Heat may be transferred from the device heat transfer member 128
into the cooling liquid, via the heat transfer member 106 and the
walls of the liquid conduits 112-1 and 114-1. The liquid conduits
112-1 and 114-1 carry heated liquid to return lines (not shown)
connected to second ends of the liquid conduits 112-1 and 114-1.
The return lines can carry the heated liquid to a heat dissipation
device, such as a heat exchanger, where the heated liquid can be
cooled. The heat dissipation device can then provide the cooling
liquid back to the supply lines that feed the first ends of the
liquid conduits 112-1 and 114-1.
[0029] Each of the liquid conduits 112-1 and 114-1 can be formed of
a tube, which can be a tube formed of a metal (e.g., copper, etc.)
or another thermally conductive material. In a different example,
the liquid conduits 112-1 and 114-1 can be formed as passages
through the heat transfer member 104-1. In the illustrated example,
the liquid conduits 112-1 and 114-1 have exposed surfaces, which
are to make contact with the device heat transfer member 128-1 when
the electronic device module 122 is installed in the receiving bay
102-1. In some circumstances, this direct contact between the
liquid conduits 112-1 and 114-1 and the device heat transfer member
128 may improve the rate at which heat is transferred from the
device heat transfer member 128-1 into the liquid coolant. In some
examples, the exposed surfaces of the liquid conduits 112-1 and
114-1 are flush with and parallel to a sloped surface 107-1 of the
floating heat transfer member 106-1, so that the exposed surfaces
and the sloped surface 107-1 can both make thermal contact with a
sloped surface 131-1 of a device heat transfer member 128-1 that is
part of an electronic device module 122-1. This may increase the
rate of heat transfer by allowing more paths for the heat to flow
into the liquid coolant. In some examples (not illustrated), the
liquid conduits 112-1 and 114-1 do not have exposed portions and do
not contact the device heat transfer member 128-1. The provision of
multiple liquid conduits allows for more evenly distributed heat
extraction surfaces from the device heat transfer member 122-1. In
other examples, one liquid conduit having a large contact surface
can be used, or more than two liquid conduits can be used.
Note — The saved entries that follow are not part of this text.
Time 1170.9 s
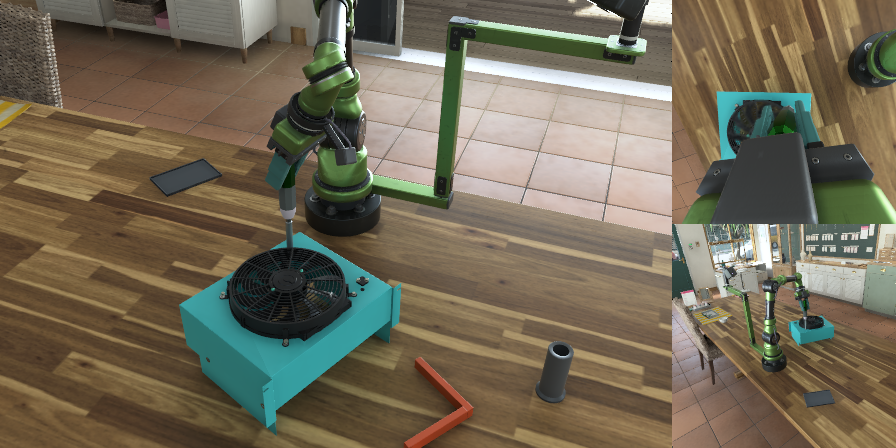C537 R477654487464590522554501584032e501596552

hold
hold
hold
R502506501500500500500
[0030] The heat transfer member 104-2 similarly includes liquid
conduits 112-2 and 114-2.
[0031] As further shown in FIG. 1, the liquid conduit 112-2 is
connected to a flexible liquid conduit 118-2, and the liquid
conduit 114-2 is fluidically connected to a flexible liquid conduit
120-2. The flexible liquid conduit 118-2 is to fluidically connect
the liquid conduit 112-2 to another liquid conduit that is part of
another heat transfer member (not shown in FIG. 1). Similarly, the
flexible liquid conduit 120-2 is to fluidically connect the liquid
conduit 114-2 to another liquid conduit of another heat transfer
member (not shown in FIG. 1).
[0032] Each of the flexible liquid conduits 118-2 and 120-2 is
formed of a flexible material, such as plastic or other pliable
material. A liquid conduit is considered to be "flexible" if it is
capable of bending without breaking, such as due to movement of the
floating heat transfer member 106-2 along the first axis 108-2.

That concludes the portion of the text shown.